いや~アル、お前さんはお笑いの才能がある!」
「そんなに笑っちゃ可哀そうよ、お爺ちゃん。
アル君はこの世界の事情も知らないんだし」
弁護する綾奈も涙を浮かべ爆笑している。
むむ……面白くない。
二人の笑い声を聞きつけてきたのか、一人の青年が母屋から出て来た。
隙の無い立ち振る舞い。
綾奈の様に護身でなく、本格的な武術を修めた者の動きだ。
しかもかなりの遣い手。
聖剣を持ち少し構えた黒衣の俺を一瞬鋭い眼差しで見据えるも、隣に立つ武藤翁と綾奈を見ると安心したように緊張を解く。
「組長、御無事でしたか!?」
心配そうに武藤翁に傅き尋ねる。
「おう。心配掛けたな、恭介。
奴等に襲われたが、こっちのアルに助けられたんだ。
大事な客人だ。持て成してくんな。
儂はちょっと着替えてから来る」
そう言い母屋へ入る武藤翁。
その後姿に頭を下げた後、恭介と呼ばれた青年は、
「はい、承知しました。
アル様……この度は組長が世話になりました。
細やかですが酒宴の準備が出来ております。どうぞこちらに」
母屋のすぐ手前にある座敷に通してくれた。
そこには様々な酒と海産物の盛り合わせが用意されていた。
中には<鬼殺し>や<魔王>等と銘を打たれた物騒な酒まで見受けられる。
「あ、美味しそう☆
私も参加したいかも~」
「綾奈嬢は未成年だから駄目ですね」
「ま~たそれ?
つまんないぃ~」
「ウチの事は自分に任されてる以上、そこは曲げれません」
「はぁ……しょうがないか。
じゃあアル君、詳しい話は明日ね?」
そう言うと綾奈は身軽に母屋の奥へと駆けて行った。
「何だか恐縮です……こんな夜分遅くに」
「いや、詳細は聞いてませんが組長達の命を助けて頂いたのでしょう?
それだけで感謝しても仕切れません」
俺にも頭を下げる恭介。
俺はそんな彼を必死に止める。
「いやいや、頭を上げてください。
そんな風にされたら俺が困ります」
「しかし……」
「こんな素晴らしい酒宴を用意して頂いたんですから、それで貸し借りなしで」
「そうですか?
じゃあこの場は一端引きますが、まだ足りませんからね?」
「そうだぞ。
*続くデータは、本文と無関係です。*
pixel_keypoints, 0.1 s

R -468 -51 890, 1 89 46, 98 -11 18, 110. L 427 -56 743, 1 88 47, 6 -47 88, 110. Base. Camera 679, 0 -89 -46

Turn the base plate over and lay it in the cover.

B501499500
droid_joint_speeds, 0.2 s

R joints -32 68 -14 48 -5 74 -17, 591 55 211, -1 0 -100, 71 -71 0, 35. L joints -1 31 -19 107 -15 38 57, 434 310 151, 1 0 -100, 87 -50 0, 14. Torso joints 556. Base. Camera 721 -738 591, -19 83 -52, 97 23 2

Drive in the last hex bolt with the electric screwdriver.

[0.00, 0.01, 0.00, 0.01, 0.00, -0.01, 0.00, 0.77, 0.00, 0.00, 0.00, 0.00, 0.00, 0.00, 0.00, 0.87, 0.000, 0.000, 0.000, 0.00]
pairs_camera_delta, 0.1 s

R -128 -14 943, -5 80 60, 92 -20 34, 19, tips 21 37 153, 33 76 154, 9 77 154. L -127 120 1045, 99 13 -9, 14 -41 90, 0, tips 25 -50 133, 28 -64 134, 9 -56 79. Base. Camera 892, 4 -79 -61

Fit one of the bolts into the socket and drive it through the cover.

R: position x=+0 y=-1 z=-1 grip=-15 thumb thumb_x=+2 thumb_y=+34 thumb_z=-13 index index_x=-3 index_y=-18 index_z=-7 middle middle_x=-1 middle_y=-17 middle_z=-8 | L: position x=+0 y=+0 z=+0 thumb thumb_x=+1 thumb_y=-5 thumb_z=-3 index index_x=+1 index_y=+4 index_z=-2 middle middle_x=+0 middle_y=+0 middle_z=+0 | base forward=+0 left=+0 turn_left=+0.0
まだまだ足りんな」
着物に着替えた武藤翁が苦笑しながら入室してくる。
「武藤翁まで……」
「何度も言うが、お前さんにはホント感謝してる。
だがこれはたんに漢同士の飲みがしたかっただけのことだ。
まずは座りな」
「はい」
「んじゃ恭介、お前も一緒に杯を持て」
「よろしいのですか?」
「お前も身内みたいなもんだ。いいから早く」
三人が酒杯を持ち俺達は武藤翁の言葉を待つ。
「んじゃまぁ……
奇縁を以ってここに集った儂らだが、
生まれた日は違えど、
死すときは同じ年、同じ日、 同じ時を願う……」
「組長、それ桃園の誓いです」
「ありゃ、バレたか」
頬を掻いておどける武藤翁。
桃園の誓いとやらが何か分からないが、
おそらく英雄叙述詩か何かの引用なのだろう。
意外と茶目っ気のある御老人だ。
俺も思わず破顔した。
「お? アルの笑いも頂いたところで……乾杯!」
「「かんぱ~い!!」」
掛け声と共に盃を合わせる。
異世界に来て早々に酒宴に参加する俺。
まあ今この時だけは勇者でなく一人の漢として飲み明かしたい。
気のいい漢達に囲まれ酒杯を重ねながら、俺はそう思うのだった。
……遥か琺輪世界で平和の為に散って逝った仲間達の鎮魂の為に。
俺は泣けない涙を、酒を飲む事で誤魔化したかったから。